Peristiwa

Jalan Panjang Meretas (Kabupaten) Tasela

Kabupaten Tasik | Mimpi warga Tasikmalaya selatan (Tasela) mempunyai kabupaten sendiri sepertinya masih  jauh panggang dari api. Diperjuangkan sejak 2009, hingga kini pembentukan daerah otonom baru (DOB) Tasela belum memerlihatkan janin yang sempurna. Baru embrio.

Perlu bersabar minimal tiga tahun lagi untuk bisa melihat janin tersebut membentuk organ fisik. Itupun entah kapan lahirnya.
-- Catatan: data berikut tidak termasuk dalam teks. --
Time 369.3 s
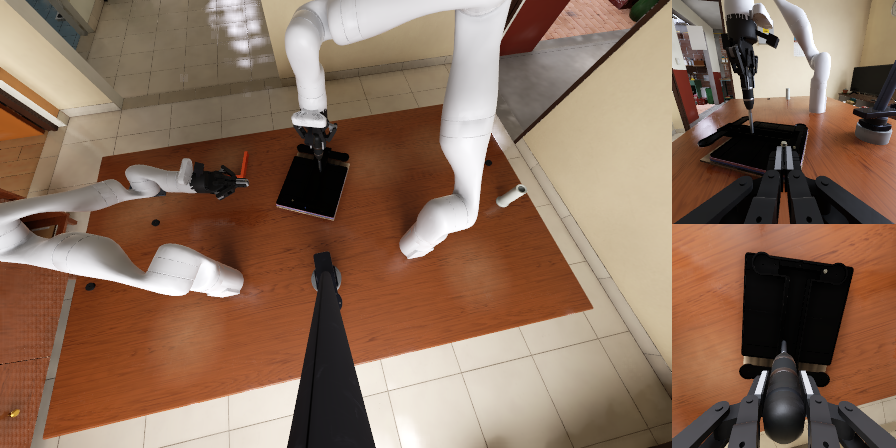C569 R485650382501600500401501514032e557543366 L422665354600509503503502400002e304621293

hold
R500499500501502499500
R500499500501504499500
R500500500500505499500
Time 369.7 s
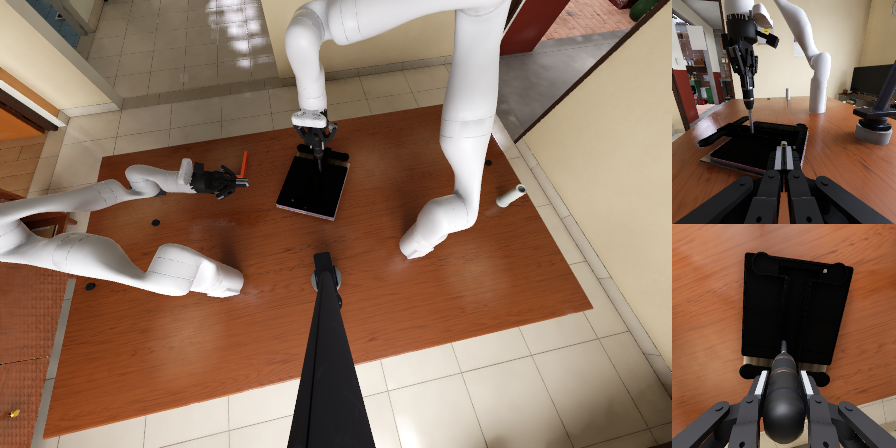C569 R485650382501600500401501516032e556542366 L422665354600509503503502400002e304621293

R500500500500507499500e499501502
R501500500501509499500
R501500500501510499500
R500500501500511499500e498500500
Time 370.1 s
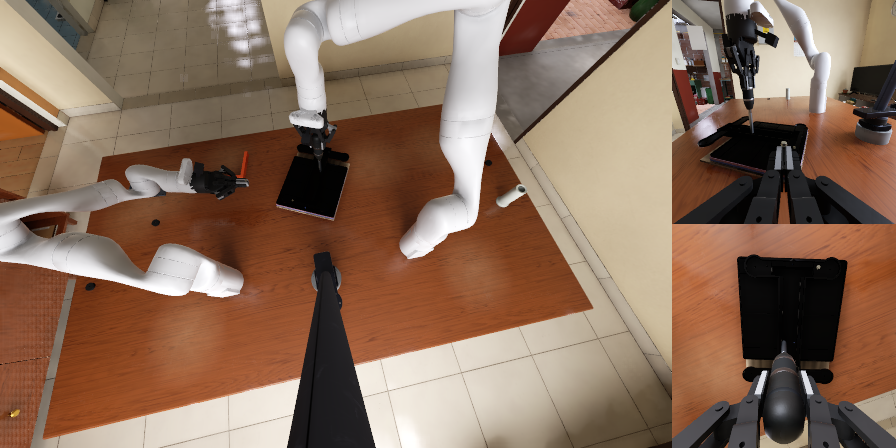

Apalagi, kini regulasinya berubah. Dulu, untuk membentuk DOB cukup persetujuan DPRD. Sekarang tidak lagi. DPRD dan bupati harus mengeluarkan keputusan bersama dengan melampirkan 2/3 jumlah BPD.

Selain itu, harus dibentuk dulu daerah persiapan DOB. Untuk Tasela, itu belum terbentuk. “Kita memang harus menyesuaikan dengan peraturan yang baru,” ujar Sekda Kabupaten Tasikmalaya, Abdul Kodir, usai menerima audiensi Presidium Tasela di ruang rapat bupati, Jumat, 28 November 2014.

Sementara ini, sambung Kodir, pihaknya akan membentuk tim adhoc atau pokja yang akan bekerja fokus pada pemenuhan persyaratan-persyaratan pembentukan DOB. Mereka akan bekerja untuk menyisir wilayah-wilayah teknis, seperti pemetaan, aset, masalah kependudukan dan lain-lain.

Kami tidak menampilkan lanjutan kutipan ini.